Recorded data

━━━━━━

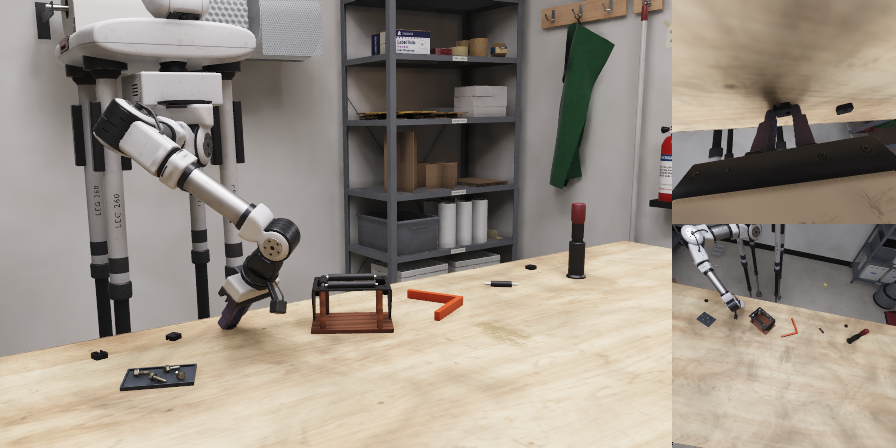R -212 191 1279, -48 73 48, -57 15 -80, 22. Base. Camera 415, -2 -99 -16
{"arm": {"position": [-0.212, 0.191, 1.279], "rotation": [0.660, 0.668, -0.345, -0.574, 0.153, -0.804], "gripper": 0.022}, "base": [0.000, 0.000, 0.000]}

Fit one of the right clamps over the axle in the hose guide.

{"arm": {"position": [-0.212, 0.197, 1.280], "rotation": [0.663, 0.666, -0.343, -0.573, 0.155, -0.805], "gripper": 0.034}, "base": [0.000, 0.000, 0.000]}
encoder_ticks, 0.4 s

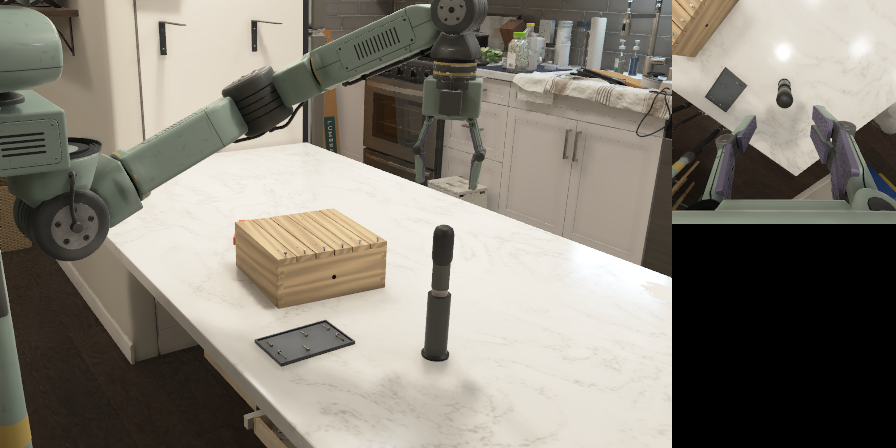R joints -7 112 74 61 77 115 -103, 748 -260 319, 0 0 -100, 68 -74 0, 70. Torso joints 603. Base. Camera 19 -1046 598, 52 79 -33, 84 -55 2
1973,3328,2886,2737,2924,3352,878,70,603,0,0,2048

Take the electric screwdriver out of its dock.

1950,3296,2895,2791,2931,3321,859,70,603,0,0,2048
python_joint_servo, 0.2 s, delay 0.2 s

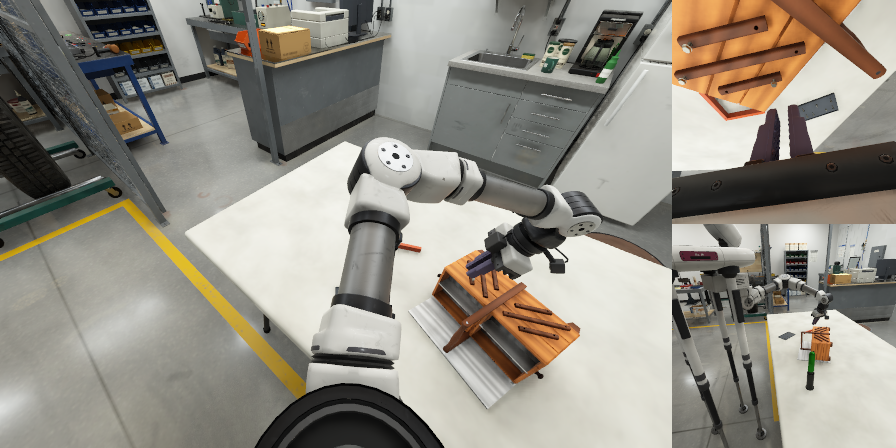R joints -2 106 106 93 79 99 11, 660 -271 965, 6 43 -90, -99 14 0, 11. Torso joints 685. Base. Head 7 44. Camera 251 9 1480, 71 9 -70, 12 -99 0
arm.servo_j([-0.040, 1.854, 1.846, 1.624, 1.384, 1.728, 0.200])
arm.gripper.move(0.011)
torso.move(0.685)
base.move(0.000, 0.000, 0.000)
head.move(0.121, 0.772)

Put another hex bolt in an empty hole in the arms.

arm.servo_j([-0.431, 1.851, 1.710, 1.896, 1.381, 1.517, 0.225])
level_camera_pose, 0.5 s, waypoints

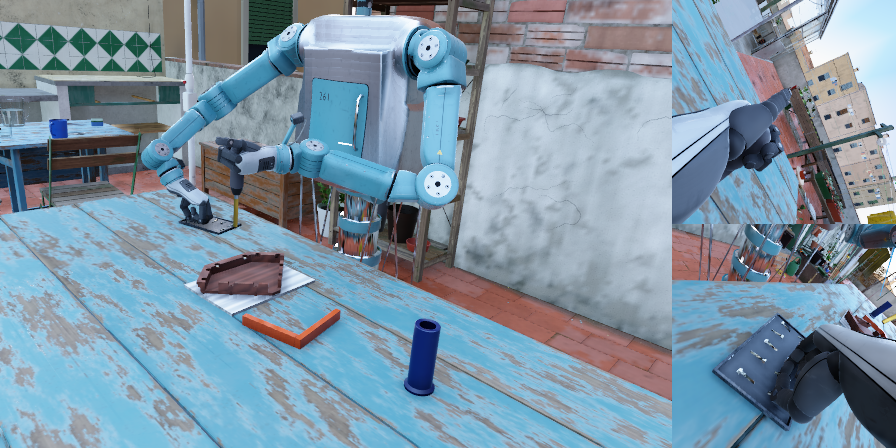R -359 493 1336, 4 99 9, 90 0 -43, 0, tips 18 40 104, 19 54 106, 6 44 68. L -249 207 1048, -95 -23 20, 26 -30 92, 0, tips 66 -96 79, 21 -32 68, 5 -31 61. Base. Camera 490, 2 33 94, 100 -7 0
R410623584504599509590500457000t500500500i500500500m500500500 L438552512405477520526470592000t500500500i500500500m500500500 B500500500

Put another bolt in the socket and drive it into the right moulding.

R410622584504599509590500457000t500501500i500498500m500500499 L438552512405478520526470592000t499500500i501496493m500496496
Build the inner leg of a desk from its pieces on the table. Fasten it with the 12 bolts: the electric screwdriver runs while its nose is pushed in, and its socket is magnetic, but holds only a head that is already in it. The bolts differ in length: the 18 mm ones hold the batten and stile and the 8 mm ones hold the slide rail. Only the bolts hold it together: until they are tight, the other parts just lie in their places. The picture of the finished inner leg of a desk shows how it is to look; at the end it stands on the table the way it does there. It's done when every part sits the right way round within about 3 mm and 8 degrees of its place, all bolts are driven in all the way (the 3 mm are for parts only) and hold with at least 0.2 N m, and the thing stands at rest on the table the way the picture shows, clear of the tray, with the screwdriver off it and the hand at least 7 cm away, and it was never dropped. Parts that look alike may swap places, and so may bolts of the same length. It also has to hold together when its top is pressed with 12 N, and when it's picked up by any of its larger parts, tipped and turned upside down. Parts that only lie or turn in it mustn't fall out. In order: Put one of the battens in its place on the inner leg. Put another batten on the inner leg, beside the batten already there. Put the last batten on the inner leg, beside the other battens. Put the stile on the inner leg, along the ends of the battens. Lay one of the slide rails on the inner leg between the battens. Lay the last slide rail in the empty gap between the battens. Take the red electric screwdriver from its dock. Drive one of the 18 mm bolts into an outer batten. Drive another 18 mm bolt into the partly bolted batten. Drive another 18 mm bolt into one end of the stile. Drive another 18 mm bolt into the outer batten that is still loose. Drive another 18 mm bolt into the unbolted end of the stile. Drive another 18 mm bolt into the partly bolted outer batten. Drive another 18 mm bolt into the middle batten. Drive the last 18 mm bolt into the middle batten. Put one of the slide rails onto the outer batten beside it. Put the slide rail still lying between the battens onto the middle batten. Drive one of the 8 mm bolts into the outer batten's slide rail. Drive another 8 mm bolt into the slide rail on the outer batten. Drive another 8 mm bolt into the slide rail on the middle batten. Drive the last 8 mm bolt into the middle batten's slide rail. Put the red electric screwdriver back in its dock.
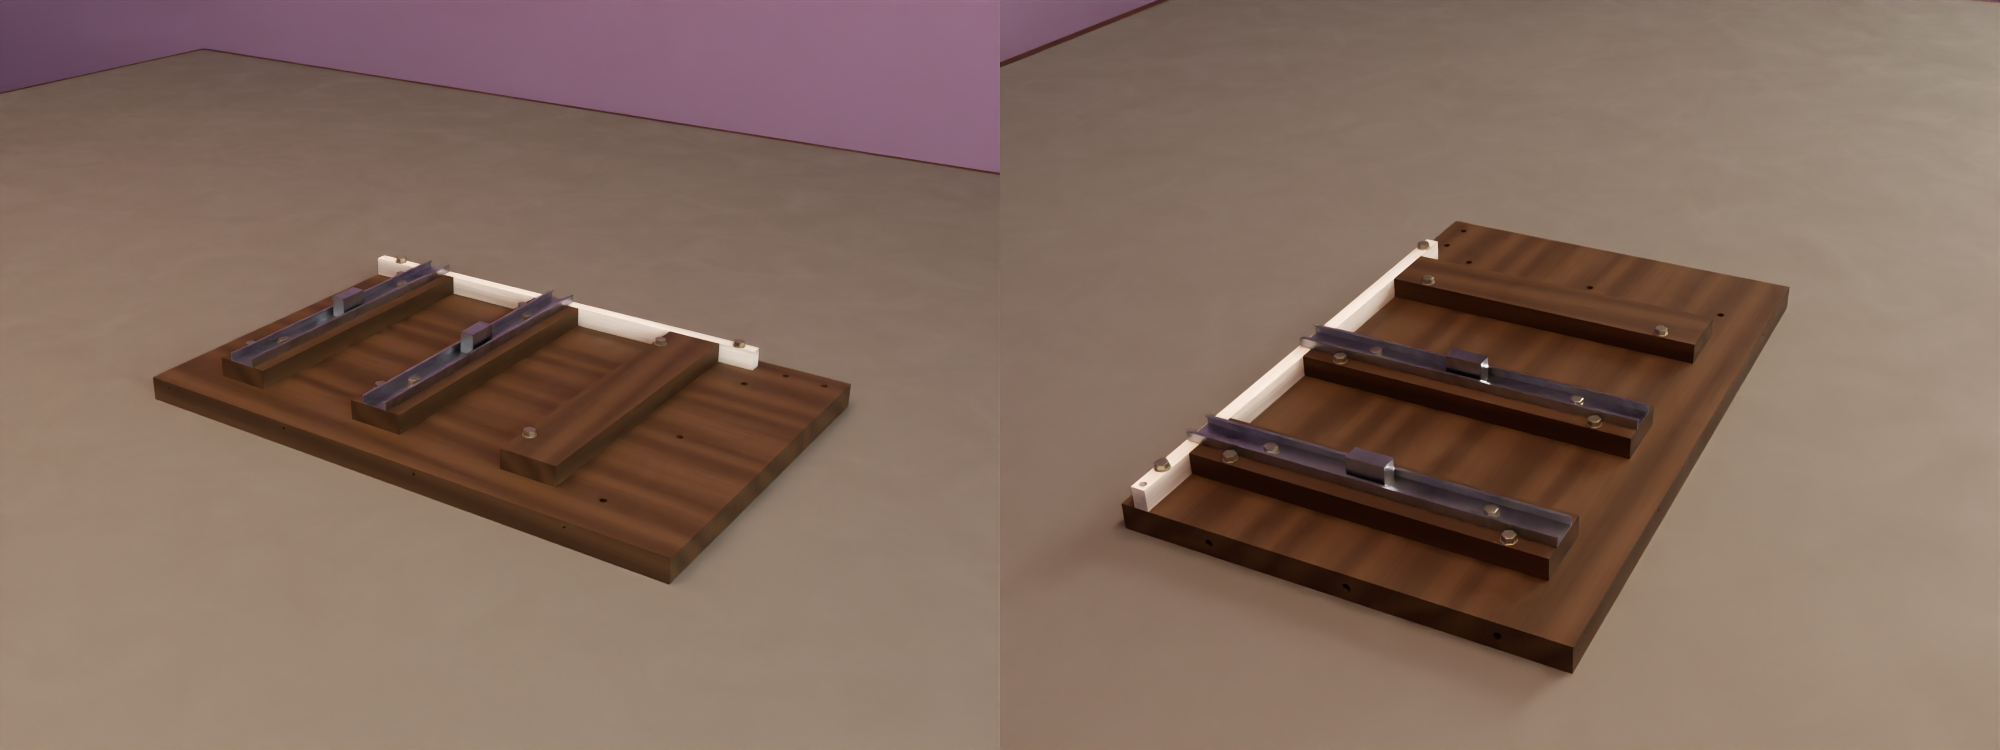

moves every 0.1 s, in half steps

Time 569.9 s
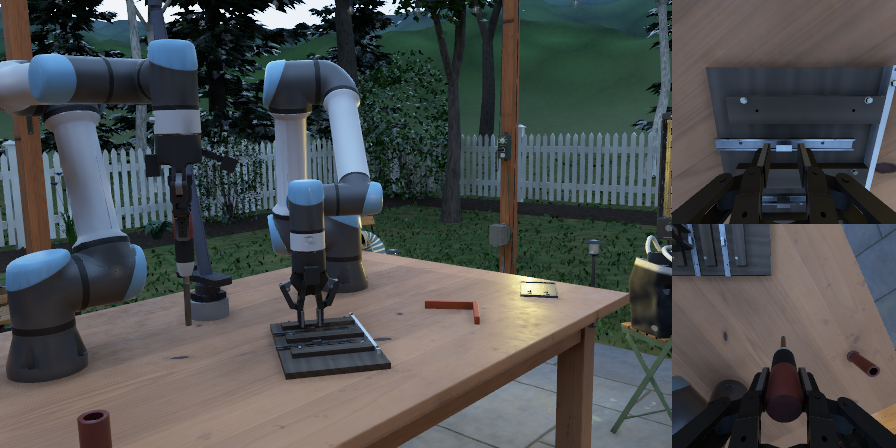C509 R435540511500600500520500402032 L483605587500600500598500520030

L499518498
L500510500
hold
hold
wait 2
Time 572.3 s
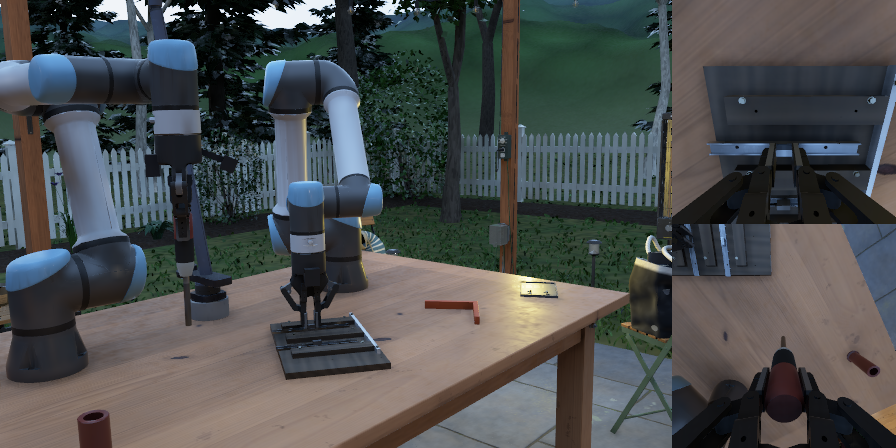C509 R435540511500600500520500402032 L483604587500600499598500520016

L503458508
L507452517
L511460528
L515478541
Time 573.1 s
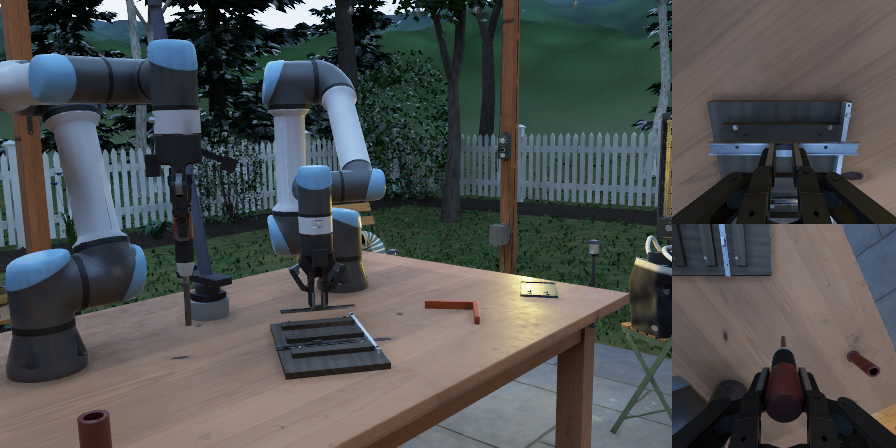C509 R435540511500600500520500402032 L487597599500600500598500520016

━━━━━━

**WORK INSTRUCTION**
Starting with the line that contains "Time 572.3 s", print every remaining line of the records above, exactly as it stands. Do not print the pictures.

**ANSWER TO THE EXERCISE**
Time 572.3 s
C509 R435540511500600500520500402032 L483604587500600499598500520016

L503458508
L507452517
L511460528
L515478541
Time 573.1 s
C509 R435540511500600500520500402032 L487597599500600500598500520016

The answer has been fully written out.